Overall, it achieves approximately 80% token reduction while maintaining SQL accuracy.

6

Section 06

Technical Insights: General Efficiency Optimization Ideas and Application Scenarios

General idea of YORO architecture: Adaptive resource allocation through problem complexity analysis, which can be extended to:

  • Document Q&A: Use lightweight models for simple questions, large models for complex ones.
  • Code generation: Use cached templates for common patterns, full generation for novel requirements.
  • Multimodal processing: Choose different pipelines based on input features.

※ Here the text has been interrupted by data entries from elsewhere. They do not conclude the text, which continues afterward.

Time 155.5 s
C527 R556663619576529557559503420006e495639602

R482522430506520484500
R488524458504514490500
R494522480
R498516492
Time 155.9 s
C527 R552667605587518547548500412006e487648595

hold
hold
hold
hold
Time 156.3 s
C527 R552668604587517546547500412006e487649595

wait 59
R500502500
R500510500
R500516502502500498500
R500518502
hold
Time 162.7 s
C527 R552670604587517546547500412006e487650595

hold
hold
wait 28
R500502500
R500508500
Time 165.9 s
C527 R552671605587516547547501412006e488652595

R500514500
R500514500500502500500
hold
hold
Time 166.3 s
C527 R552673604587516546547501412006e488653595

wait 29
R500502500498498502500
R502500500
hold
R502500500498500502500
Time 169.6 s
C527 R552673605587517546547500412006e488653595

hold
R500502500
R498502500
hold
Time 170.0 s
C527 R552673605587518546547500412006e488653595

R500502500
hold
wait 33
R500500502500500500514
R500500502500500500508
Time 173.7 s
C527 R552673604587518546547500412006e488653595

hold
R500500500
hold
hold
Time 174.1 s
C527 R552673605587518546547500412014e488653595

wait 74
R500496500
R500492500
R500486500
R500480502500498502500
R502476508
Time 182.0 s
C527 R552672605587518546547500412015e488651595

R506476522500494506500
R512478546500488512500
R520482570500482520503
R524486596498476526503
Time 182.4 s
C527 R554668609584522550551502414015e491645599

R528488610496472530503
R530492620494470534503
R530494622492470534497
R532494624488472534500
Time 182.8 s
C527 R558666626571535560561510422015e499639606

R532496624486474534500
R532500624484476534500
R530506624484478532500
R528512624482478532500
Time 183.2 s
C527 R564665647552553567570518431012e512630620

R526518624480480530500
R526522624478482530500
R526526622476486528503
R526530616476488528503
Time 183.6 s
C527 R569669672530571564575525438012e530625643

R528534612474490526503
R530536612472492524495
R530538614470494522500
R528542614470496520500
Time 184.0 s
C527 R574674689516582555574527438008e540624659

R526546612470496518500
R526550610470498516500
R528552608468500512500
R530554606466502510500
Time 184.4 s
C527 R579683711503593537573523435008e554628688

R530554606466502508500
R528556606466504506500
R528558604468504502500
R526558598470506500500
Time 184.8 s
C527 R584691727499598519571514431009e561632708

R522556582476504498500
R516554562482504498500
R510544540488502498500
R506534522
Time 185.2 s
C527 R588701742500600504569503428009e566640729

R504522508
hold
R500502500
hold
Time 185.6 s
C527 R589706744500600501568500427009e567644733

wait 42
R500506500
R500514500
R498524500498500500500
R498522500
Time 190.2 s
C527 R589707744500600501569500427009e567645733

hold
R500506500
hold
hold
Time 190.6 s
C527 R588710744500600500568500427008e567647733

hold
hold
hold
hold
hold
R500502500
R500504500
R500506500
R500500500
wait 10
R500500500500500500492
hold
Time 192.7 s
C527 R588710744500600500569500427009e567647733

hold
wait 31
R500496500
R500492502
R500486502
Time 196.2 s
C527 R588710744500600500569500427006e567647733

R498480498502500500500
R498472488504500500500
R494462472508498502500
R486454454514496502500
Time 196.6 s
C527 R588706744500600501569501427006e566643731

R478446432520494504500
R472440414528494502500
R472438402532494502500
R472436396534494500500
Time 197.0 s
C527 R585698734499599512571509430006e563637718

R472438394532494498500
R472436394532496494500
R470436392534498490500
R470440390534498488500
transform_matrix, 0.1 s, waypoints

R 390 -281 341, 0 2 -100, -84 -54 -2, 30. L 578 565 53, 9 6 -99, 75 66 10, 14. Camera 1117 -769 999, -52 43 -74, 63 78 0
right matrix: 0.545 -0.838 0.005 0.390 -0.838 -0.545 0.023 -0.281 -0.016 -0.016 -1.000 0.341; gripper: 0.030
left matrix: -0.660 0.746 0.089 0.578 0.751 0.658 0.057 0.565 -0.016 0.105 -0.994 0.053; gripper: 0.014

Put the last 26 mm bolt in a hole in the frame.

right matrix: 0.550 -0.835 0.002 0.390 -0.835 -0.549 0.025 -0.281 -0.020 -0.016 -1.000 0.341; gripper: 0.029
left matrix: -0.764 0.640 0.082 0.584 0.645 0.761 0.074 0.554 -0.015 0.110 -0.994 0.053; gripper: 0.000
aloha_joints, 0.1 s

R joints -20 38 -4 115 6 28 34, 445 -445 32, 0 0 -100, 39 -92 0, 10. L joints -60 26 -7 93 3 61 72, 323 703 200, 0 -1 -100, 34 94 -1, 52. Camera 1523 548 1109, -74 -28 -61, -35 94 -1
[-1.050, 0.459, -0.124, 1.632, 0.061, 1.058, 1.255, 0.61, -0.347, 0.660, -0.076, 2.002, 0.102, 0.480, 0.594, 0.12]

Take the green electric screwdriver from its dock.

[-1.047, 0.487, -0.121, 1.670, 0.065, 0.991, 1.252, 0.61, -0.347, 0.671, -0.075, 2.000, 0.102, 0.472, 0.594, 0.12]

Key: Finding appropriate 'complexity proxy metrics' (heuristic rules) enables effective resource allocation.

7

Section 07

Limitations and Considerations

Limitations of YORO:

  1. Fine-tuning of expert models requires domain-specific training data; migrating to a new database requires re-synthesizing data and re-fine-tuning.
  2. The complexity scorer is based on heuristic rules; uncovered query types may lead to routing errors (Path C serves as a fallback but requires monitoring and optimization).
  3. The current implementation is targeted at the Olist dataset; performance on complex enterprise-level databases needs further verification.
8

Section 08

Conclusion: Importance and Insights of Efficiency Optimization

The YORO Hybrid Architecture brings a new idea for efficiency optimization in Text-to-SQL: treating queries differently instead of uniformly. This 'on-demand allocation' philosophy is applicable to a wider range of AI system designs. In today's era where computing costs are a concern, such efficiency innovations will become increasingly important.